Indeed, that is the point. Tax expert Richard Pomp, Alva P. Loiselle Professor of Law at the University of Connecticut, cites former Treasury Secretary Paul O'Neill's quote from his 2001 confirmation hearing: "As a businessman, I never made an investment decision based on the tax code. If you give money away, I will take it," said O'Neill, a former Alcoa CEO.
In fact, the report shows, despite huge expansions in accelerated depreciation in 2002 and 2003 - giving companies tens of billions of dollars in extra cash - the 275 companies reduced their spending on plants and equipment by about one-sixth. And history shows that companies will invest heavily if they detect demand, at high or low tax rates.
Still, as O'Neill said, shareholders are happy to take it. And they're happy to overpay their top executives, too.
Pomp, who is board president of the Institute on Taxation and Economic Policy but did not directly work on the report, said of the bevy of corporate tax breaks, "Most of these bells and whistles - you'd be hard-pressed to document that they survive a cost-benefit analysis."
Defenders of the tax breaks say corporations pay plenty, in local property taxes, sales taxes, payroll taxes and so forth. But we've got a federal government in the red. These breaks don't just pit business against labor, they pit business against business.

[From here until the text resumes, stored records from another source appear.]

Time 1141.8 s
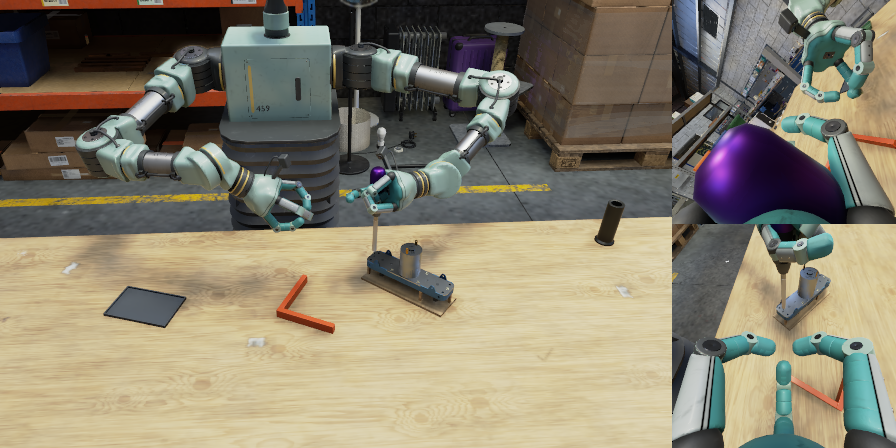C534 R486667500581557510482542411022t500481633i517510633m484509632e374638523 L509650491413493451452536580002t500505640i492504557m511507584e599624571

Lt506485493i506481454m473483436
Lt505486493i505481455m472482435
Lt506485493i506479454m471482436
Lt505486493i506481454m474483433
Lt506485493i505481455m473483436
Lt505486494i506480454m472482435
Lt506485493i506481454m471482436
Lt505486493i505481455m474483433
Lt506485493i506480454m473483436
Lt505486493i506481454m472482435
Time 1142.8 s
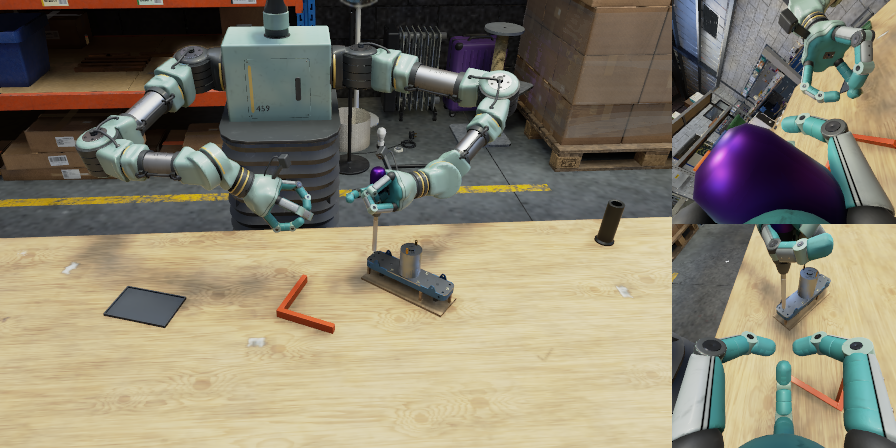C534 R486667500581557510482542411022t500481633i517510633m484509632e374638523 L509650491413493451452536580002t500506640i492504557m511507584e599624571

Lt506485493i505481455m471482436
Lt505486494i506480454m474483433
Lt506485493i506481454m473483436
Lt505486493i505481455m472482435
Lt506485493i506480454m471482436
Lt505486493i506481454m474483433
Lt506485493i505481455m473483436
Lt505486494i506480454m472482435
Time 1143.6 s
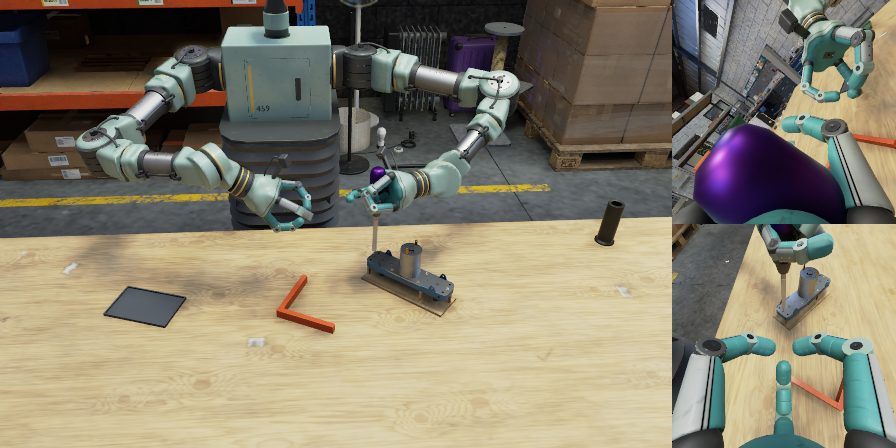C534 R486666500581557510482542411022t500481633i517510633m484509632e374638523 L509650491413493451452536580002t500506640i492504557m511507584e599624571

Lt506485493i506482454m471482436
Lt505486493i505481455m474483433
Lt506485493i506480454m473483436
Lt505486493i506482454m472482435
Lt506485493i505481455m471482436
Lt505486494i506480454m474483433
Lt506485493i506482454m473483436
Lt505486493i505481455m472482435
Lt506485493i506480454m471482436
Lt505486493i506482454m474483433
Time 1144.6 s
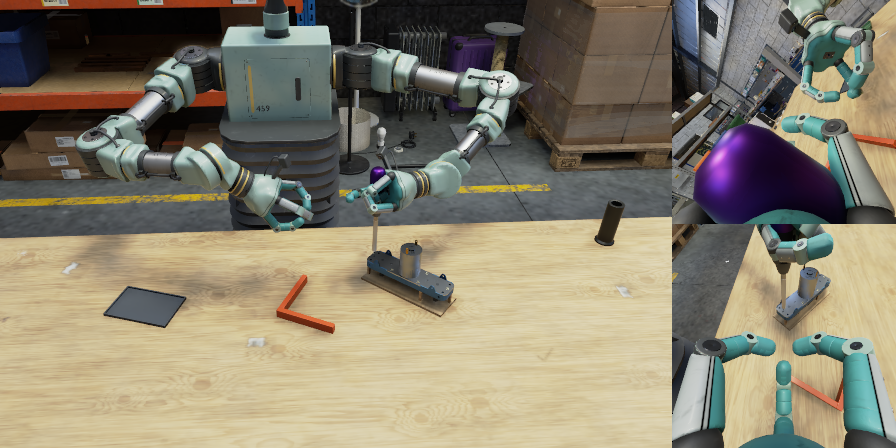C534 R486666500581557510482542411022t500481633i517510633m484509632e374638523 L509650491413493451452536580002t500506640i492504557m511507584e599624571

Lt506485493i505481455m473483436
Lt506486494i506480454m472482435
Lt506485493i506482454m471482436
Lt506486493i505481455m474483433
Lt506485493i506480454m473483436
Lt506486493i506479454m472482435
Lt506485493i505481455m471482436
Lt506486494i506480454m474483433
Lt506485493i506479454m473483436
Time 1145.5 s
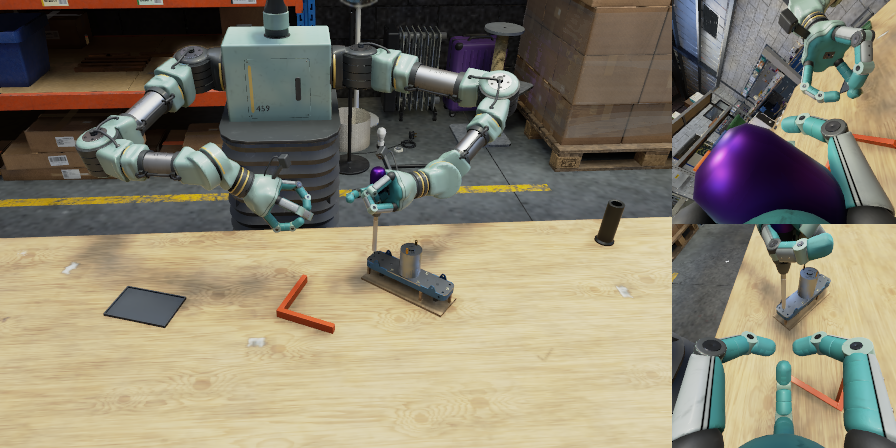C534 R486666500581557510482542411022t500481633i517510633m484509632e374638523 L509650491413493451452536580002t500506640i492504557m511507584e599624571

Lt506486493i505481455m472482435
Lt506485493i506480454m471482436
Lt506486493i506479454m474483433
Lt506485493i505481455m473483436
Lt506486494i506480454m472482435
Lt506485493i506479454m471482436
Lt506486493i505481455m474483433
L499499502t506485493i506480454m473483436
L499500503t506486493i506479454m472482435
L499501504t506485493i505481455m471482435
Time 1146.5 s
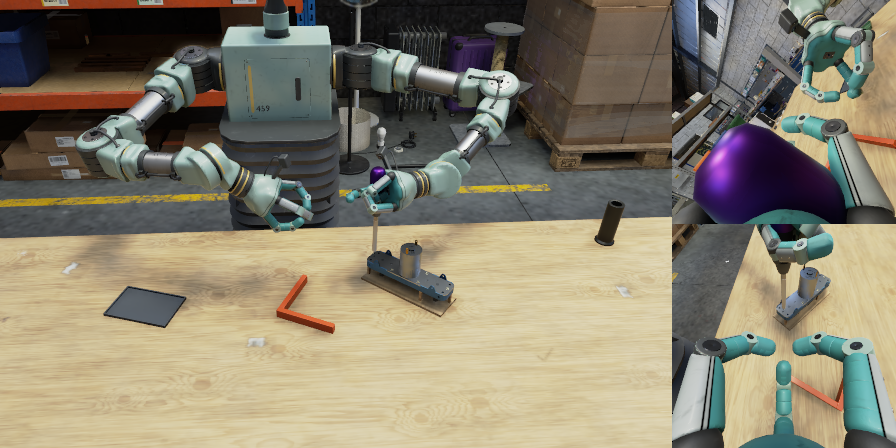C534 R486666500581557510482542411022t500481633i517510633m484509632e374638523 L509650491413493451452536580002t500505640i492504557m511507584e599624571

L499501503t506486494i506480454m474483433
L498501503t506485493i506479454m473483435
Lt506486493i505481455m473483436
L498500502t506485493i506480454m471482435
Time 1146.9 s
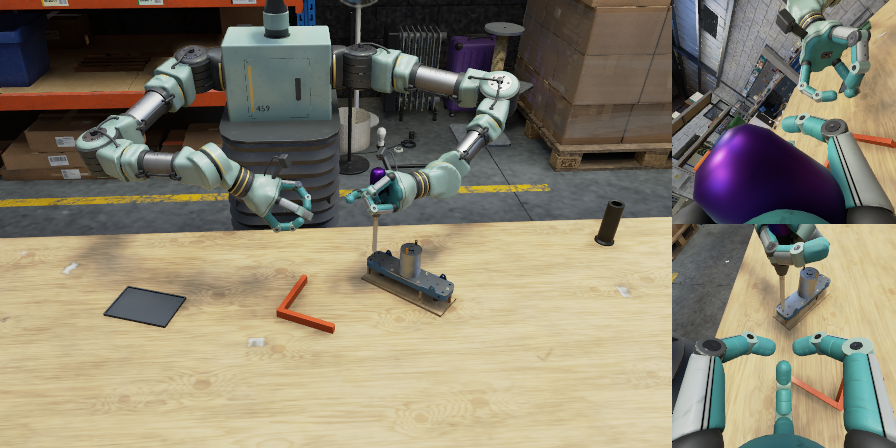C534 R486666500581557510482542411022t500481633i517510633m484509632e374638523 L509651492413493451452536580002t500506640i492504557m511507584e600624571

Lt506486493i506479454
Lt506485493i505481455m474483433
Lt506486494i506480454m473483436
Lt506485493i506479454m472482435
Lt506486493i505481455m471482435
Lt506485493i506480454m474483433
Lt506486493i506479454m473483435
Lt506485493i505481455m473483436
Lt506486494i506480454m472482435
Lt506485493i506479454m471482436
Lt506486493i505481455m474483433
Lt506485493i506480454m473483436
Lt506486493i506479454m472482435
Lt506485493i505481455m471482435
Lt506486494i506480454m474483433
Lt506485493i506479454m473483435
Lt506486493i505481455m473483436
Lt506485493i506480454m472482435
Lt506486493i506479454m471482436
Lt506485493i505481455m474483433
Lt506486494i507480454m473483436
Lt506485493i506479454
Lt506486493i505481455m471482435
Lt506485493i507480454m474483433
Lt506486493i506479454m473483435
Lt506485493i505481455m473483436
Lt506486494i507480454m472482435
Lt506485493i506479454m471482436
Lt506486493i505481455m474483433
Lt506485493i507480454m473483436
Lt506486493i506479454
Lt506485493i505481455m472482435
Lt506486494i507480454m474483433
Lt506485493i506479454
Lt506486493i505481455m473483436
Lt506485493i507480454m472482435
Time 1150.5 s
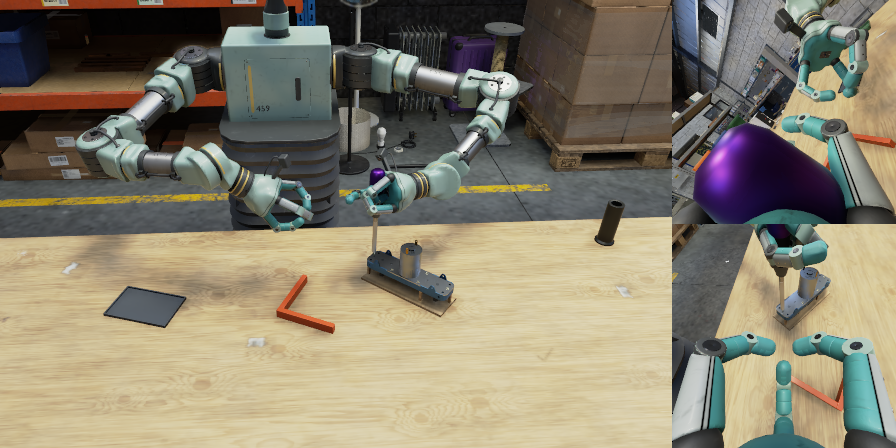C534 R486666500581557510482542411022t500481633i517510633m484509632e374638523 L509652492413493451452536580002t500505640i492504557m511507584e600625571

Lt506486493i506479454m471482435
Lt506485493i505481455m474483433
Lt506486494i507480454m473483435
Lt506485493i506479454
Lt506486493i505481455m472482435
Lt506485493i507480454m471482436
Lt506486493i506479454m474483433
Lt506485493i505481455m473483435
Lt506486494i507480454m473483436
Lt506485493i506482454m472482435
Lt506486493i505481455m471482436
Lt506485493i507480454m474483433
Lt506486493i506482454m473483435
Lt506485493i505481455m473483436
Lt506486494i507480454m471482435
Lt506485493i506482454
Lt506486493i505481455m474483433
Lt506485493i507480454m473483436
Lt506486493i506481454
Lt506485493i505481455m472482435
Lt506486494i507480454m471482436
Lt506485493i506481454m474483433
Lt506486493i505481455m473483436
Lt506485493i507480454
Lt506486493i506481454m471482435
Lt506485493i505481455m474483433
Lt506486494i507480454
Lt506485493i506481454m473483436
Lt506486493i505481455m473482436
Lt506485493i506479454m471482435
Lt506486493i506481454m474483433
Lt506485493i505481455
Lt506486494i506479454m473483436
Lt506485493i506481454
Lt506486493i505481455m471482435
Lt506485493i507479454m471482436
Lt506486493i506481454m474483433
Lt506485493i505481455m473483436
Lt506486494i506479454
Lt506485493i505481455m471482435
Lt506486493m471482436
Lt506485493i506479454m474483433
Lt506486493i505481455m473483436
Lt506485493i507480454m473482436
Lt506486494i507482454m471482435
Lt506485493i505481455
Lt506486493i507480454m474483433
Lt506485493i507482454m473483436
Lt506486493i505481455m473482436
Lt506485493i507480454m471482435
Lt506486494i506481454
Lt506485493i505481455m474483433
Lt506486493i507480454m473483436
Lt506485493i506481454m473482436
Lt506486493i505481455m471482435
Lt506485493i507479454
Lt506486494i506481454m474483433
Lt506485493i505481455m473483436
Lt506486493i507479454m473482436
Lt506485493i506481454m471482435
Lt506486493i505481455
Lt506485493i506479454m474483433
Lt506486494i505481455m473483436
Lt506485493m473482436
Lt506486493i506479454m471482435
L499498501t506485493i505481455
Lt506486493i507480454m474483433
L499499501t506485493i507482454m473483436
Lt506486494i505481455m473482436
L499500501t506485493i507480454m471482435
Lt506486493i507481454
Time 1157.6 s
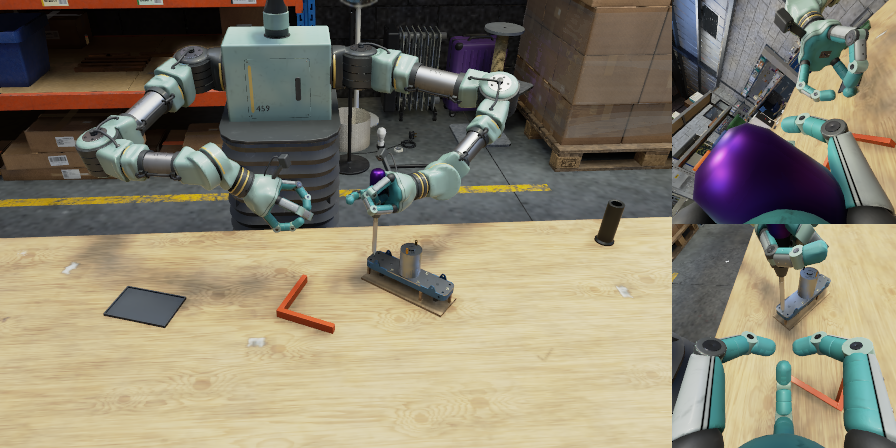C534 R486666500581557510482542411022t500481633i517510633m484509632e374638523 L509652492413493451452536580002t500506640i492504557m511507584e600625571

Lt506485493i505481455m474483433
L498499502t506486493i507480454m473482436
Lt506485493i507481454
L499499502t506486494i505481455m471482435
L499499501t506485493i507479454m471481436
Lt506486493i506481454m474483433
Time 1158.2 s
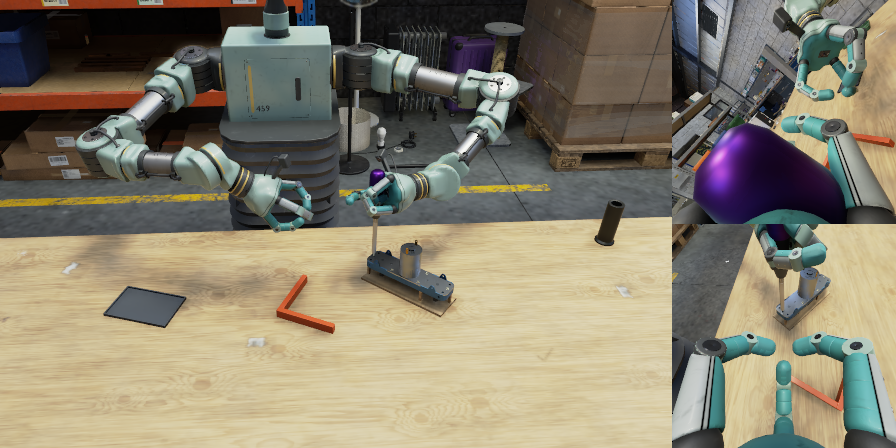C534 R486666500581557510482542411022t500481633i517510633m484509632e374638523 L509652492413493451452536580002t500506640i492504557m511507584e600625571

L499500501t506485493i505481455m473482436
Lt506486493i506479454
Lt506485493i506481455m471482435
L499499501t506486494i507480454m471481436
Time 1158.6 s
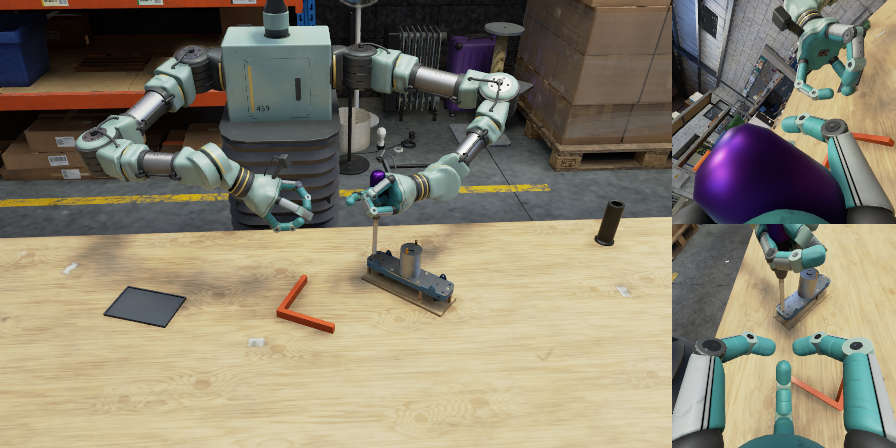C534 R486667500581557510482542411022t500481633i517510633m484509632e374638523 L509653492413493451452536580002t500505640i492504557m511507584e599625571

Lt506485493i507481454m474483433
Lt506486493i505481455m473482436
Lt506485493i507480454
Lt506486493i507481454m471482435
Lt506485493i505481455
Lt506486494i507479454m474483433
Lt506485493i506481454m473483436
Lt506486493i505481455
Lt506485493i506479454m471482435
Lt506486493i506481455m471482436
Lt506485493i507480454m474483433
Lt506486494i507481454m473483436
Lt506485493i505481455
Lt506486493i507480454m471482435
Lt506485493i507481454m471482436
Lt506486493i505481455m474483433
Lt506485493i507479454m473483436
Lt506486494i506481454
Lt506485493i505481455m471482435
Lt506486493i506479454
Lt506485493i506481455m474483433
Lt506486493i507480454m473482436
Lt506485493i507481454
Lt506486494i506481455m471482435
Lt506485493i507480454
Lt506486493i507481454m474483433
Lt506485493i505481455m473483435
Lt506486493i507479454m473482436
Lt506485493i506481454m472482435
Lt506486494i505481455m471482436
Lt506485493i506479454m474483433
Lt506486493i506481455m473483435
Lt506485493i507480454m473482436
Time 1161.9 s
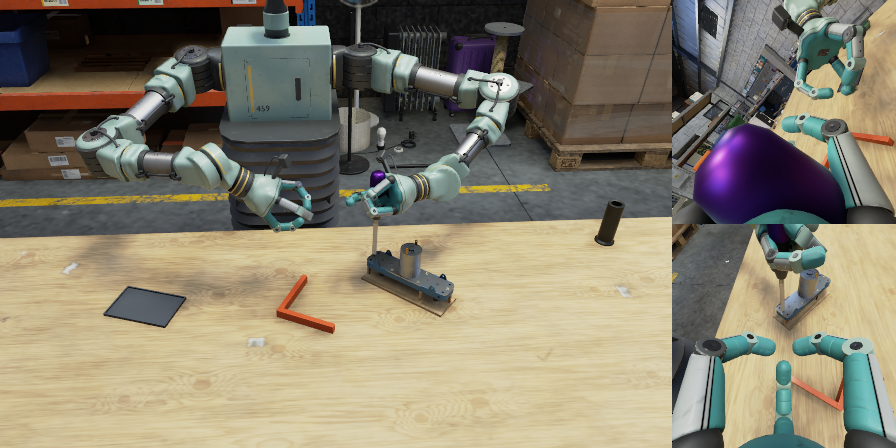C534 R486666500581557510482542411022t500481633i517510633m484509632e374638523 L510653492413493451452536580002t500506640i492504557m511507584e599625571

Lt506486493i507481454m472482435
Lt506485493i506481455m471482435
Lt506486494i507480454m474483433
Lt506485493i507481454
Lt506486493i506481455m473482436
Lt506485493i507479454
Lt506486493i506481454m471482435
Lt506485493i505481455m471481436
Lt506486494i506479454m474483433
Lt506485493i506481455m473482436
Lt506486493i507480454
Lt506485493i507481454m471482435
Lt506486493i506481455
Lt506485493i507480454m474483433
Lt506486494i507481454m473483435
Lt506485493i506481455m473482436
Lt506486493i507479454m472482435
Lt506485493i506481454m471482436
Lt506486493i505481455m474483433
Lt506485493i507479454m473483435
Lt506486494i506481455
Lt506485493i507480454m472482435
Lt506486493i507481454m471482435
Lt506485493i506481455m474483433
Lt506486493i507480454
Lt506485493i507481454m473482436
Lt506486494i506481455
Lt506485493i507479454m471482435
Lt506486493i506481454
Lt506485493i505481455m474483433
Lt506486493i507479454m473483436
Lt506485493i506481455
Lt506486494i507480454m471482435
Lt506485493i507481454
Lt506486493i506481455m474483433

Consider CVS Corp., another major Connecticut employer. The Rhode Island-based drugstore company paid $1.1 billion in federal taxes on $3.2 billion in profits in 2001-03. That's 34.5 percent, which was more than any other company in the report.
Never mind hardworking families upset that many corporations don't carry their federal tax load. CVS shareholders should be screaming that they overpaid by $520 million, compared with the average breaks other big companies gleaned.